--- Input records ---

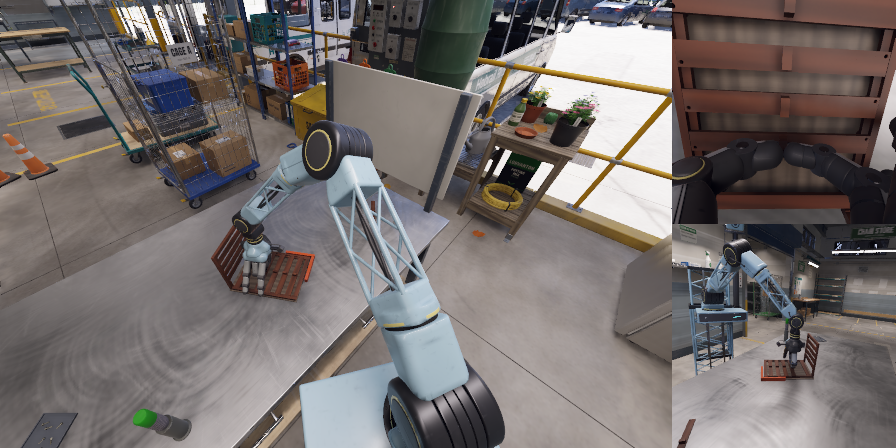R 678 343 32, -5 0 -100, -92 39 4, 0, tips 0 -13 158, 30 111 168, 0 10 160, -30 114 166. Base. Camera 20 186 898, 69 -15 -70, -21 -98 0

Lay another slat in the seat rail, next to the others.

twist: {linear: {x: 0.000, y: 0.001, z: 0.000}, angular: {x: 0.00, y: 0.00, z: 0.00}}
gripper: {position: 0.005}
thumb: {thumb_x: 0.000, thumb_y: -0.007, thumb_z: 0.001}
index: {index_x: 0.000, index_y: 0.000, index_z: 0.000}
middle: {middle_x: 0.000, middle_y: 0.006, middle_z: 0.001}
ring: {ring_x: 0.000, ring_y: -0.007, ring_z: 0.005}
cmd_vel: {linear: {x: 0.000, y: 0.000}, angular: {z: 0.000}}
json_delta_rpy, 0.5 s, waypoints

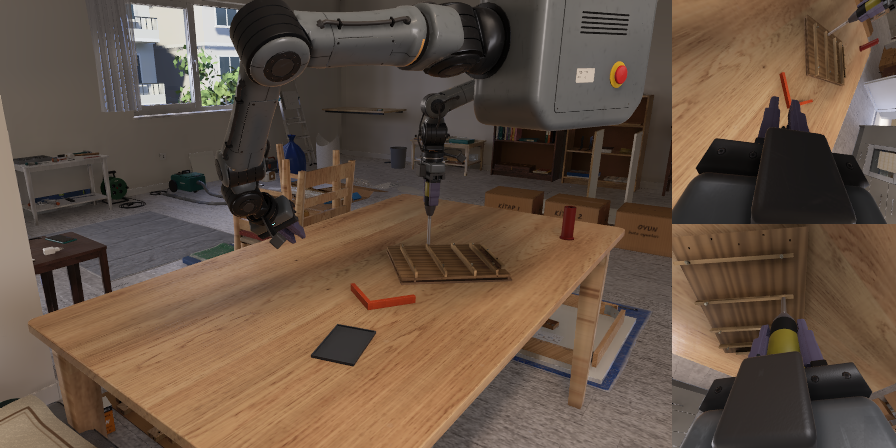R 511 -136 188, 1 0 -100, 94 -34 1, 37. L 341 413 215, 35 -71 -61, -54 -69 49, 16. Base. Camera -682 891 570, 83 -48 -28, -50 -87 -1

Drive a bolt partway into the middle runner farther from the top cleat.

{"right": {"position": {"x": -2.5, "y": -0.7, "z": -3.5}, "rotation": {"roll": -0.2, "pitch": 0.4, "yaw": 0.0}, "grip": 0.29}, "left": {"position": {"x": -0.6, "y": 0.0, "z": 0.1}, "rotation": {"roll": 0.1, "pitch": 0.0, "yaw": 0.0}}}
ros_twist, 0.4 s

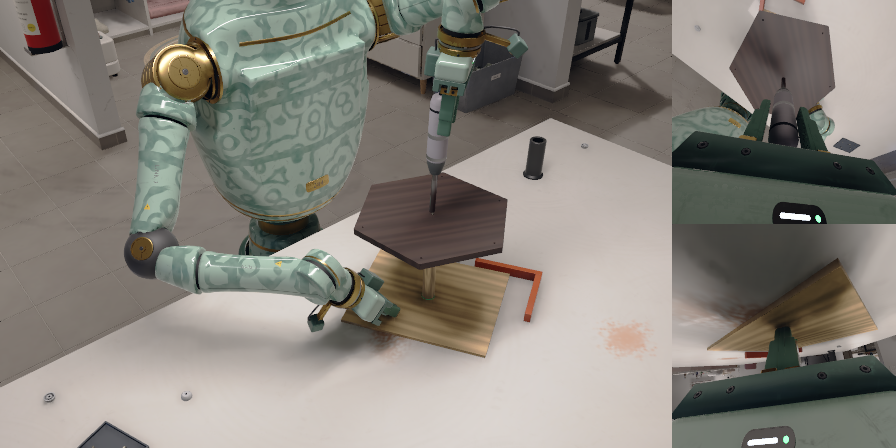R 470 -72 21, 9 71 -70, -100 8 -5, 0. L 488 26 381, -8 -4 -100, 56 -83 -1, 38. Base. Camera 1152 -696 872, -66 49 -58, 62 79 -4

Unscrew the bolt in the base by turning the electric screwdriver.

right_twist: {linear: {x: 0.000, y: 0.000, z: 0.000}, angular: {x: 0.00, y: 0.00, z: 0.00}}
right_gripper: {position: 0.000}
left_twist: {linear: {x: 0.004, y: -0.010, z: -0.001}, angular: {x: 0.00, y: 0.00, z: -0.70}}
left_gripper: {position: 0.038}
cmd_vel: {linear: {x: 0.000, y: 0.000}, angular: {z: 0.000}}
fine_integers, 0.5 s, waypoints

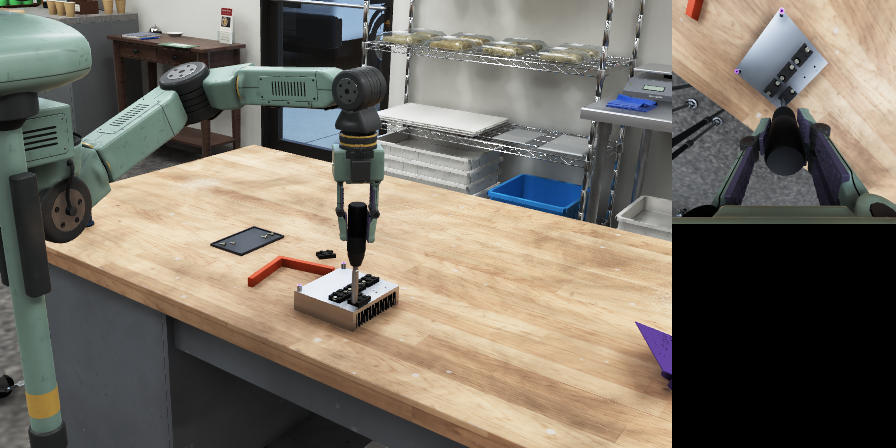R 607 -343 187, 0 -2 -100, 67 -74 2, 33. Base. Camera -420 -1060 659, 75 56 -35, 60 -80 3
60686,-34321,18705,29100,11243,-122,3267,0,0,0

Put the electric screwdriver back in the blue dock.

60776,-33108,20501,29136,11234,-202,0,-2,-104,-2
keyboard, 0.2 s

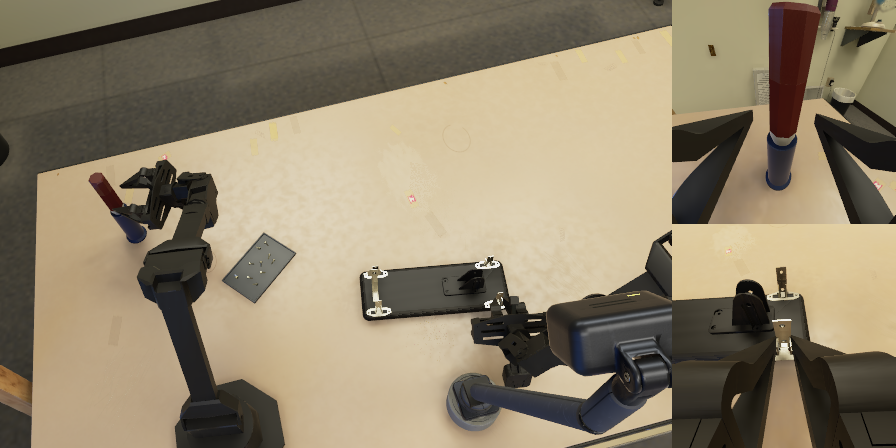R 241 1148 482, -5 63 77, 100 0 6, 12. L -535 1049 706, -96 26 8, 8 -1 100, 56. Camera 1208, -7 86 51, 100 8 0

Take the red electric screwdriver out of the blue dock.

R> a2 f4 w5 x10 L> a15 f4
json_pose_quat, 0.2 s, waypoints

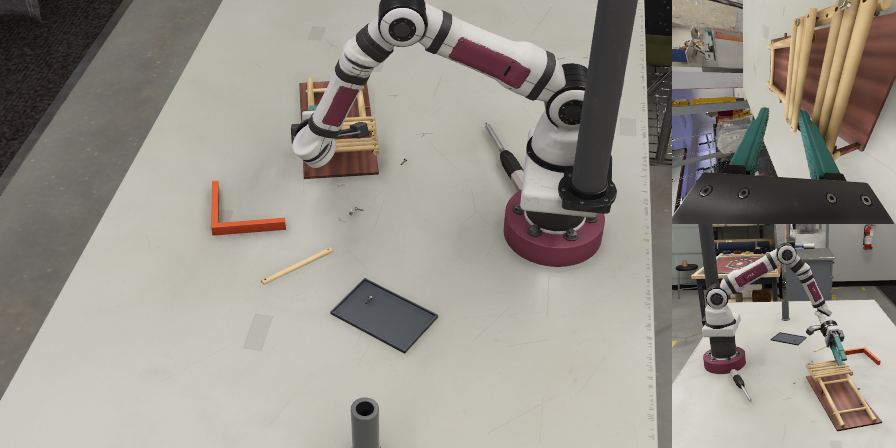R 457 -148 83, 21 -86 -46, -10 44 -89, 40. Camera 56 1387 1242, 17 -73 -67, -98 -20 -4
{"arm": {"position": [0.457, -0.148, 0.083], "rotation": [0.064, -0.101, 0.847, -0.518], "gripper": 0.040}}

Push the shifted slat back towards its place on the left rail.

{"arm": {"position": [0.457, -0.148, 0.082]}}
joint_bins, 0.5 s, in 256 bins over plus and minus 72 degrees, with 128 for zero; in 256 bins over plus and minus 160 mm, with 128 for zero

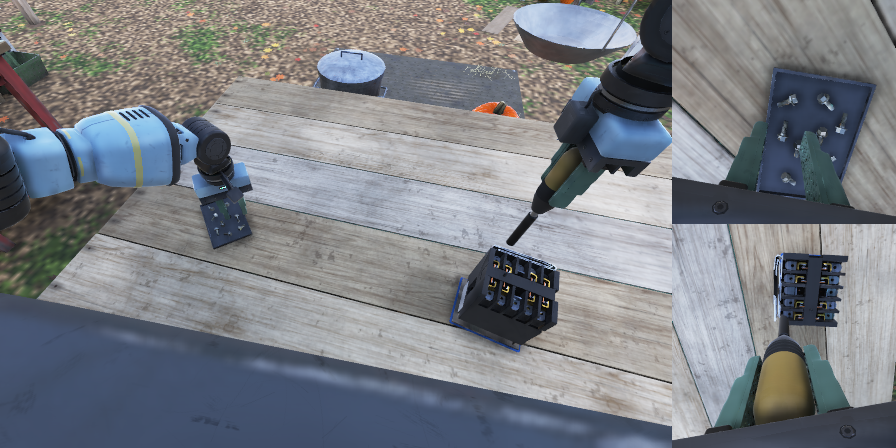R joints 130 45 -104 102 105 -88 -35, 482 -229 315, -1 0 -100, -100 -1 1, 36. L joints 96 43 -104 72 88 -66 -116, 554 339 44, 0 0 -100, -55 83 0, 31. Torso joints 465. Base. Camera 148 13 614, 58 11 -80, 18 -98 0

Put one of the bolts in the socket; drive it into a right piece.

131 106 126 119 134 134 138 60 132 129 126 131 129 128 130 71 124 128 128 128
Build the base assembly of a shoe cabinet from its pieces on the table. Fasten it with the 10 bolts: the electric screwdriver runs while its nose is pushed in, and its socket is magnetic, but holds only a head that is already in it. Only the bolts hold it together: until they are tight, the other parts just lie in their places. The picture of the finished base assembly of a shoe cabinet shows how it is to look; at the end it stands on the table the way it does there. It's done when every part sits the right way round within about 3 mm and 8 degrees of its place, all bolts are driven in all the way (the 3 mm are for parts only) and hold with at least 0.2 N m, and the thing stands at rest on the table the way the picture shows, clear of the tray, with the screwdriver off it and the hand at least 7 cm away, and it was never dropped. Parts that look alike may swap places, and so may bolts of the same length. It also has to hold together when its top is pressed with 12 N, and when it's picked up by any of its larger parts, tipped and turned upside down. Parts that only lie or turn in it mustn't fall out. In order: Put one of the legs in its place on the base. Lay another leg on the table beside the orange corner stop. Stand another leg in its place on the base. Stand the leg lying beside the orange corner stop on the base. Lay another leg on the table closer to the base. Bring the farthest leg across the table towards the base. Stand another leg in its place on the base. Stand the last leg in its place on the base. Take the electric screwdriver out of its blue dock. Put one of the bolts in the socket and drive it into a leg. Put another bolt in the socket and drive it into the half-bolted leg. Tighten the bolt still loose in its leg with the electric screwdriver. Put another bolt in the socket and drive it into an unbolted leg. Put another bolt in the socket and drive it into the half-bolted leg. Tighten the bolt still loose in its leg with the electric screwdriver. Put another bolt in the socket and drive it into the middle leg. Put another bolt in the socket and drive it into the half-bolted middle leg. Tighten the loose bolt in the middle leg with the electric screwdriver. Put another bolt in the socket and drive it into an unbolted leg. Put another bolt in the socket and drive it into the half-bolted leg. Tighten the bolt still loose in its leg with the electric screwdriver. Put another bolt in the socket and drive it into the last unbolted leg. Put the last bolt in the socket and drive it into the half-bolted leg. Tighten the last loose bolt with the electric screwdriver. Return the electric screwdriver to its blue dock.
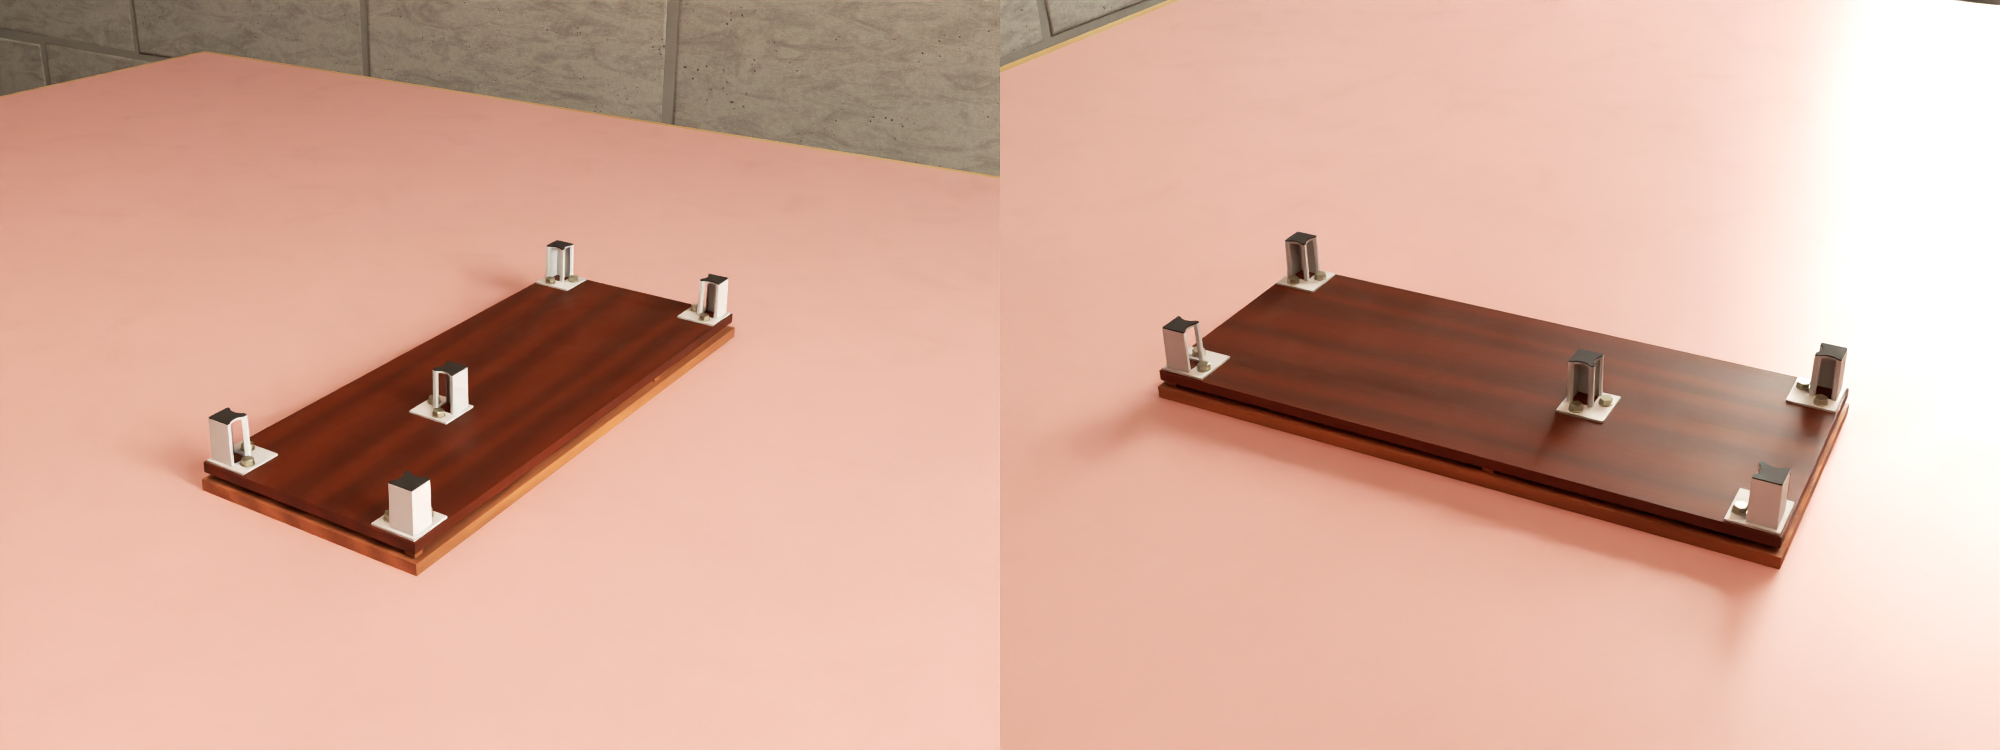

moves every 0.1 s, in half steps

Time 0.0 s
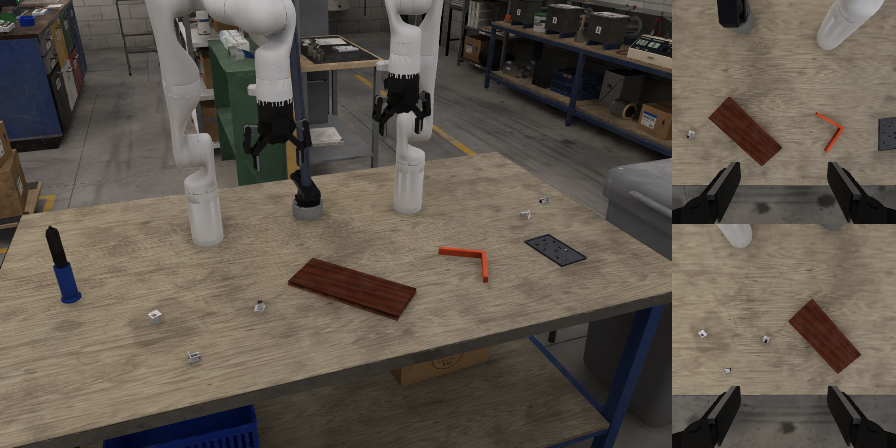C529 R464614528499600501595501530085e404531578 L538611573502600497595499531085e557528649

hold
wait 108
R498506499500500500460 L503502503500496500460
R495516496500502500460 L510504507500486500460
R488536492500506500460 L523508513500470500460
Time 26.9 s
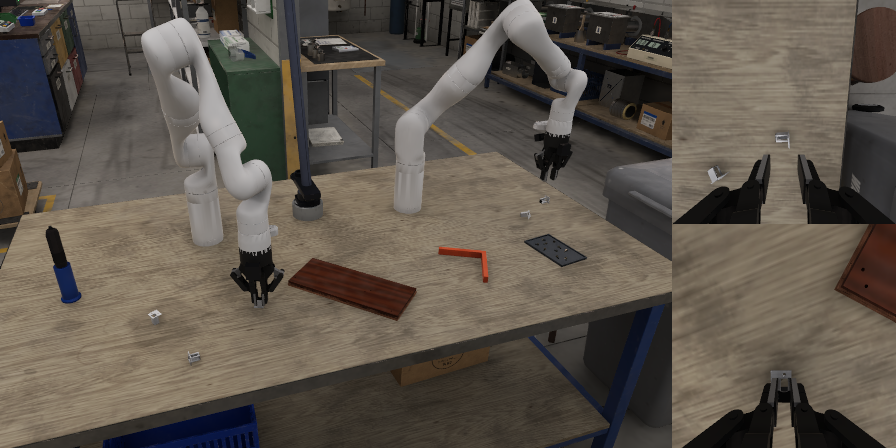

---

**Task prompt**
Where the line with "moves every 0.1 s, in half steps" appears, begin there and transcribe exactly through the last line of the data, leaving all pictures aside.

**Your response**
moves every 0.1 s, in half steps

Time 0.0 s
C529 R464614528499600501595501530085e404531578 L538611573502600497595499531085e557528649

hold
wait 108
R498506499500500500460 L503502503500496500460
R495516496500502500460 L510504507500486500460
R488536492500506500460 L523508513500470500460
Time 26.9 s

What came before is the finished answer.